Some of that 162 ps could even be due XDIV = 20. I had to make it a larger value to achieve 1 MHz steps.
True, but the VCO only needs to be stable over a handful of sysclk cycles here, and the larger XDIV mainly increases lower frequency noise, or the variation over a few thousand sysclks.
It is useful to include any XDIV variation anyway.
If we take ~ 3 sysclks at ~ 10ns, a litmus test of 0.1% jitter variation (poor) on that, maps to ~ 10ps.
That 162ps aperture is going to 'walk' with temperature (PVT) as well.
It is nice to know what the pin-spread component is & how registered helps reduce spread.
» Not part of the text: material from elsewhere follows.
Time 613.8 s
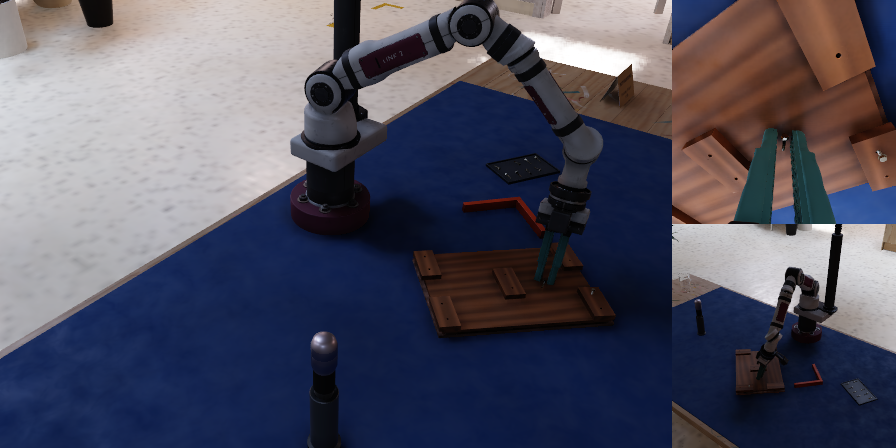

Your two plots above are at different cooling, right ?
Do you have a guess/estimate of the dTemp on those 2 captures ?
Did any code change between them ? It may be possible to extract a ps/°C indicator tempco from the two tables ?
Here is a compare of the two warmer/cold plots
There seems to be about 16ps of variance (VCO jitter?) in the waterfall patterns, ie the same pin is last in both plots, but the exact ripples vary a couple of lines across the pins
The shift due to test temperature looks to be ~ 143ps, which needs a Temperature change.
Icepacks may imply 25°C or 30°C change ?
That's a ballpark indication of 5 ps/°C, (=28.6°C) or over a 50°C operating range => 250ps, or over 75°C => 375ps
The Unregistered sweep to next aperture, gives a healthy 3.15ns between 4 & 3 changes, which nicely ~equals the period at 312MHz - ie an 'expected' result.
The puzzle here, is the Registered 6 sysclk & 5 sysclk apertures change points, seem to be only 466ps apart ?!
Below ~ 316MHz, Registered remains stable, (just pin 63 is late change at ~150MHz due to high loading effects on that pin, & the top 6 pins are clearly different )
Not sure how to explain how it can pick up another sysclk in just 466 ps period change ?
This is pushing up to the top-spec and well overclocked, so maybe other effects come into play ?
Below 300+ MHz, the Registered delay is well behaved.
Just above 300MHz is where both Registered & UnRegistered have an aperture point, so that's probably best avoided operating point.
Here's 1080p @ 4bpp. Can't do a pretty bird in 4bpp...
This is full screen, whereas couldn't quite get to full screen at 8bpp.
Need 300 MHz to get my monitor to like it.
Still needed that NOP in read burst routine.
Had to reorder nibbles in video loop. Glad that option was there!
Had to add to front porch Hsync to make right.
I was looking at your code rather in depth today.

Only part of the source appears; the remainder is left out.